His body felt cold as death, and he hesitated. As he did so, Kassar turned his head, and Daoud saw consciousness struggling to return to his glazed eyes.
This was Daoud's last chance to avenge Nicetas.
He heard a distant roar of command from the naqeeb Mahmoud, but he ignored it.
He brought the mallet down with all his strength on the Kipchaq's glistening black hair. The shock of the contact ran up his arm and into his shoulder. Kassar started to fall. Daoud struck again with the mallet.

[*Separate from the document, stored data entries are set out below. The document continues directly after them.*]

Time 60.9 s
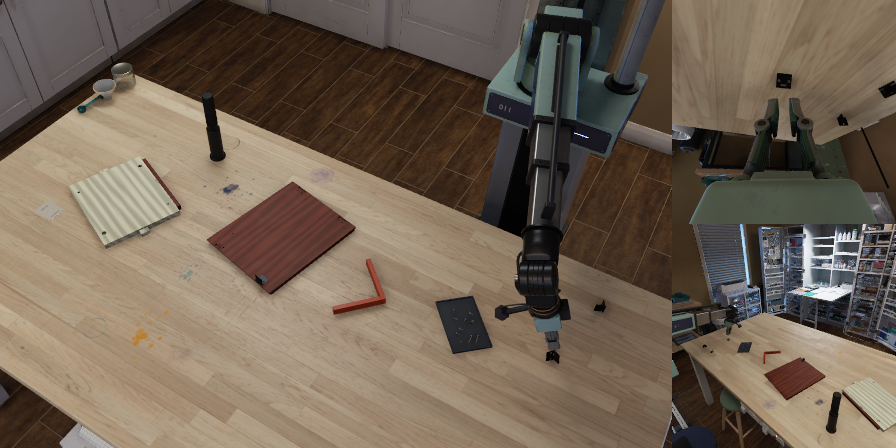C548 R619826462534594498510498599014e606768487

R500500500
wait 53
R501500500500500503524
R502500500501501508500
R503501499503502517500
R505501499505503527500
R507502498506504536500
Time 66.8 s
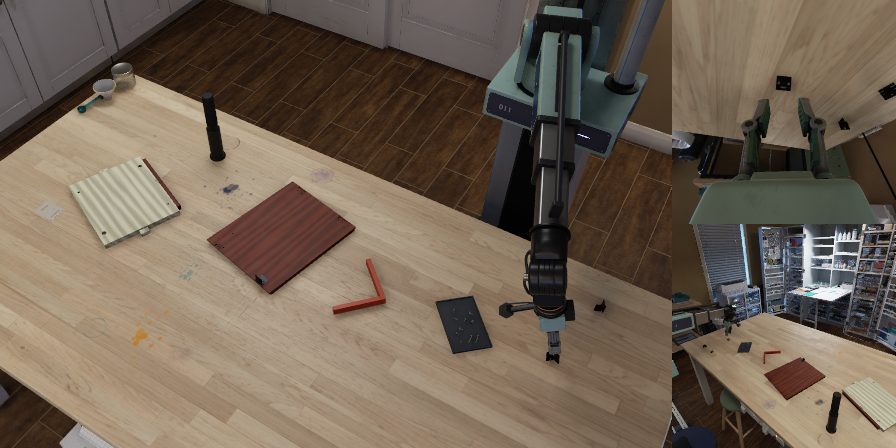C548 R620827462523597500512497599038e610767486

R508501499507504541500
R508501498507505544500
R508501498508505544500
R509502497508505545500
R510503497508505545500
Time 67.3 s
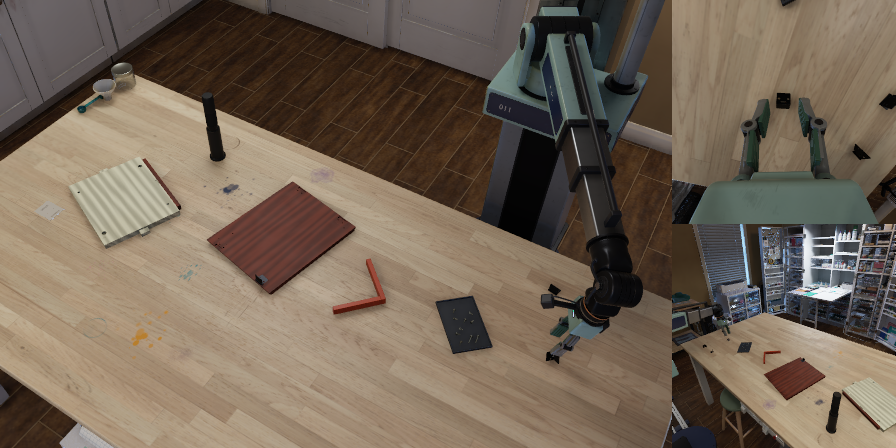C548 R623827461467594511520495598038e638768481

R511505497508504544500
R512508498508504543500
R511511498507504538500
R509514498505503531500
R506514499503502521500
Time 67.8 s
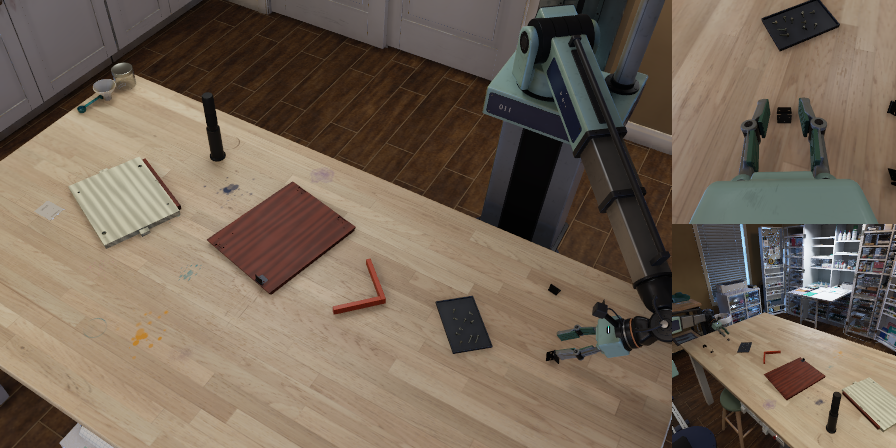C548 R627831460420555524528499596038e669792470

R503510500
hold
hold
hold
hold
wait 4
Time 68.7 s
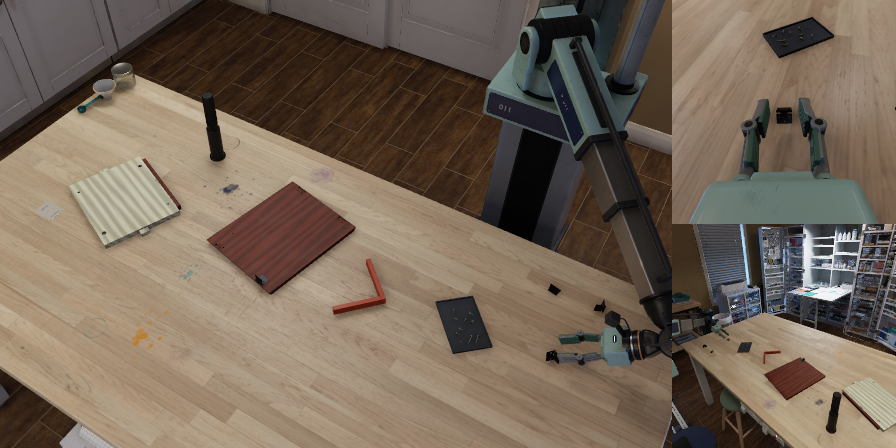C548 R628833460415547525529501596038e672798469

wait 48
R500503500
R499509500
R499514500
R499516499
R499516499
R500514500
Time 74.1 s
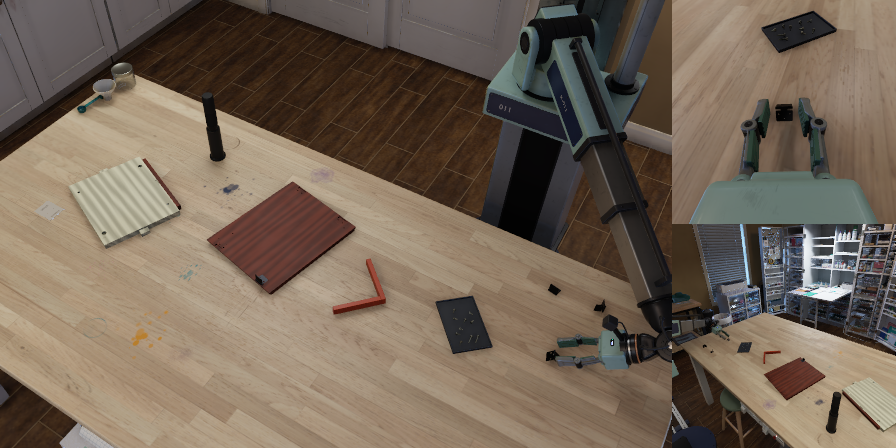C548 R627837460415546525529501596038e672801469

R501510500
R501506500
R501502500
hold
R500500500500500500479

Kassar pitched from his pony's back. As he struck the ground, Daoud smashed the mallet into his head a third time, just as if he were hitting a ball. He tried to hit hard enough to knock Kassar's head right off his neck. Daoud saw the head suddenly distorted, flattening, and knew the skull was crushed. Kassar lay on the ground on his back, only the whites of his eyes showing, his mouth hanging open. Dust half obscured his body.
Daoud heard shouts from the bystanders, but he paid no attention to what they were saying. He saw riders, the other players, racing toward him.
A silence fell on the playing field.
"Get down from your horse." It was Mahmoud, who had run out into the field on foot.
As Daoud and Mahmoud walked across the field, the naqeeb said, "You will answer to El Malik Qutuz and to Emir Baibars for this. Fool, whatever your quarrel was, could you not have settled it in private? Have you forgotten that Baibars is a Kipchaq? He will not forgive you."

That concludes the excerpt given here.